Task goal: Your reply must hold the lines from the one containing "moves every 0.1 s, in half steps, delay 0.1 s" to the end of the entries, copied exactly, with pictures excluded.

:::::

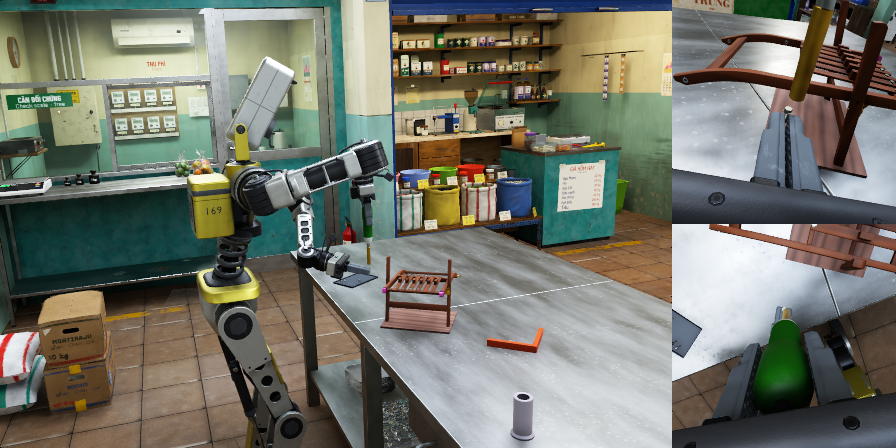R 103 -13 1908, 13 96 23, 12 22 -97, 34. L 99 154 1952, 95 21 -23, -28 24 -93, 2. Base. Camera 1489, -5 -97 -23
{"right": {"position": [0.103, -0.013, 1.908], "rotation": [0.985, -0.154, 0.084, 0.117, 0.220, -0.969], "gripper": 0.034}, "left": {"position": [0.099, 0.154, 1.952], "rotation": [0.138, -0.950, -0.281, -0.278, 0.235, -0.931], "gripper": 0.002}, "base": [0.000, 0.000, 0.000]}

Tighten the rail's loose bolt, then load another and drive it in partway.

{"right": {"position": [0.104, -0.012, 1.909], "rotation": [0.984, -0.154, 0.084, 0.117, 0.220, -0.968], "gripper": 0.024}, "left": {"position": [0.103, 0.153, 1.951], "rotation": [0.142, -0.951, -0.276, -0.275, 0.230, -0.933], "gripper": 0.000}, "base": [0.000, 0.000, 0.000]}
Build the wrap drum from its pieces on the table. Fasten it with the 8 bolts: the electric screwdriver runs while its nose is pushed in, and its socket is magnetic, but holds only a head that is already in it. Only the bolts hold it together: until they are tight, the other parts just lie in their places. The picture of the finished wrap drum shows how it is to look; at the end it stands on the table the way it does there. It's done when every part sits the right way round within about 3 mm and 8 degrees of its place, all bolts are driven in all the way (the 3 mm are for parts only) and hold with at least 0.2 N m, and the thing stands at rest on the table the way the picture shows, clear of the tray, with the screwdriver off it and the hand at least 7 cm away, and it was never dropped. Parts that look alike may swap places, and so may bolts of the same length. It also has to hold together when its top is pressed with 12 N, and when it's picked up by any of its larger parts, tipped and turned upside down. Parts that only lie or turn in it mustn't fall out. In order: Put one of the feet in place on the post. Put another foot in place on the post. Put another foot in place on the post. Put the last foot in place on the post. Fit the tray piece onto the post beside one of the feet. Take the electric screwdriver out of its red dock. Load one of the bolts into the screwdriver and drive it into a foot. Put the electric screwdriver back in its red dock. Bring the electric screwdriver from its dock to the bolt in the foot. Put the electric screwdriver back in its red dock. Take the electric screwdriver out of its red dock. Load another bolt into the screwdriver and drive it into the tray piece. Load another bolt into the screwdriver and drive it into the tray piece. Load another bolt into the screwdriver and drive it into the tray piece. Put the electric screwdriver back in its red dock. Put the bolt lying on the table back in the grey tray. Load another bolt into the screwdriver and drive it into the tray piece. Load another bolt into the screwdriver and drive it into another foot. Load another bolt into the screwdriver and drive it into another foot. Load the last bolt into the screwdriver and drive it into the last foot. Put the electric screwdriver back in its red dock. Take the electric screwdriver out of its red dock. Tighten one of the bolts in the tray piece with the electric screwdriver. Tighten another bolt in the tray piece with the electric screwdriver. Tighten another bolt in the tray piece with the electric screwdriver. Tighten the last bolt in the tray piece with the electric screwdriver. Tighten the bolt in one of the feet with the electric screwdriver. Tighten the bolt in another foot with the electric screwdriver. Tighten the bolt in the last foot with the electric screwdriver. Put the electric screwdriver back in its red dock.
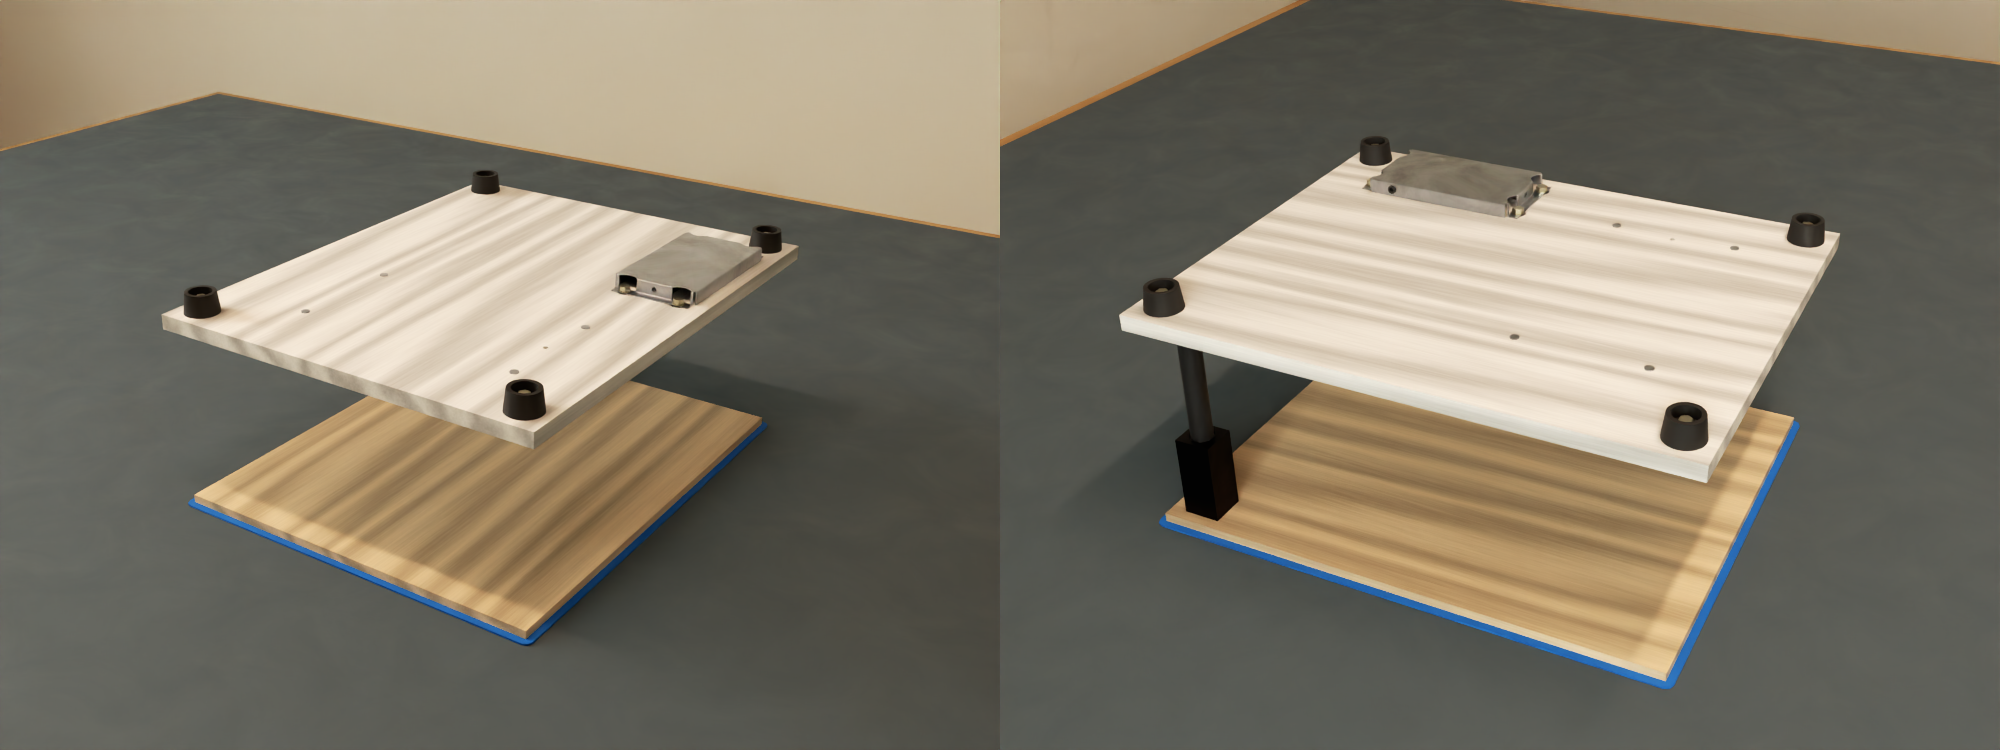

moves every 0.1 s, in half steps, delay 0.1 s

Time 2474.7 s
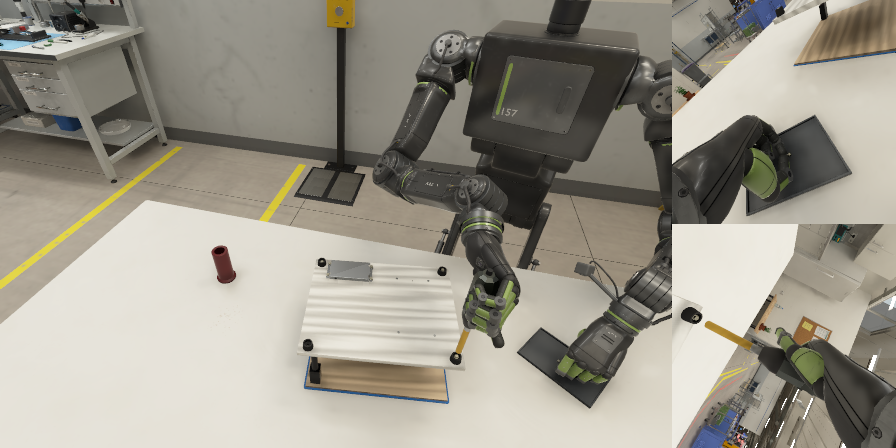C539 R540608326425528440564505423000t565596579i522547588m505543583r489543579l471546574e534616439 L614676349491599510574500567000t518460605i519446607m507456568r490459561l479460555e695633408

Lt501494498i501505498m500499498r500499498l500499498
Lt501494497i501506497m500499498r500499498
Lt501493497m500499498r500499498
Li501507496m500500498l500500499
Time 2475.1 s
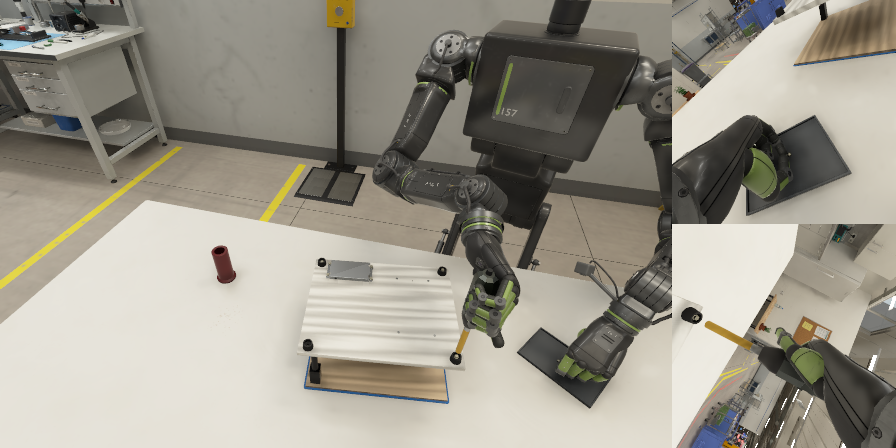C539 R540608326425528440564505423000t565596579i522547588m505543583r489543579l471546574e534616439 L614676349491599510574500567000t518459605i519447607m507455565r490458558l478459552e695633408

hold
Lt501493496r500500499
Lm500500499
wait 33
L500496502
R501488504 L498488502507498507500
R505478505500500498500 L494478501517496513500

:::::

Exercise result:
moves every 0.1 s, in half steps, delay 0.1 s

Time 2474.7 s
C539 R540608326425528440564505423000t565596579i522547588m505543583r489543579l471546574e534616439 L614676349491599510574500567000t518460605i519446607m507456568r490459561l479460555e695633408

Lt501494498i501505498m500499498r500499498l500499498
Lt501494497i501506497m500499498r500499498
Lt501493497m500499498r500499498
Li501507496m500500498l500500499
Time 2475.1 s
C539 R540608326425528440564505423000t565596579i522547588m505543583r489543579l471546574e534616439 L614676349491599510574500567000t518459605i519447607m507455565r490458558l478459552e695633408

hold
Lt501493496r500500499
Lm500500499
wait 33
L500496502
R501488504 L498488502507498507500
R505478505500500498500 L494478501517496513500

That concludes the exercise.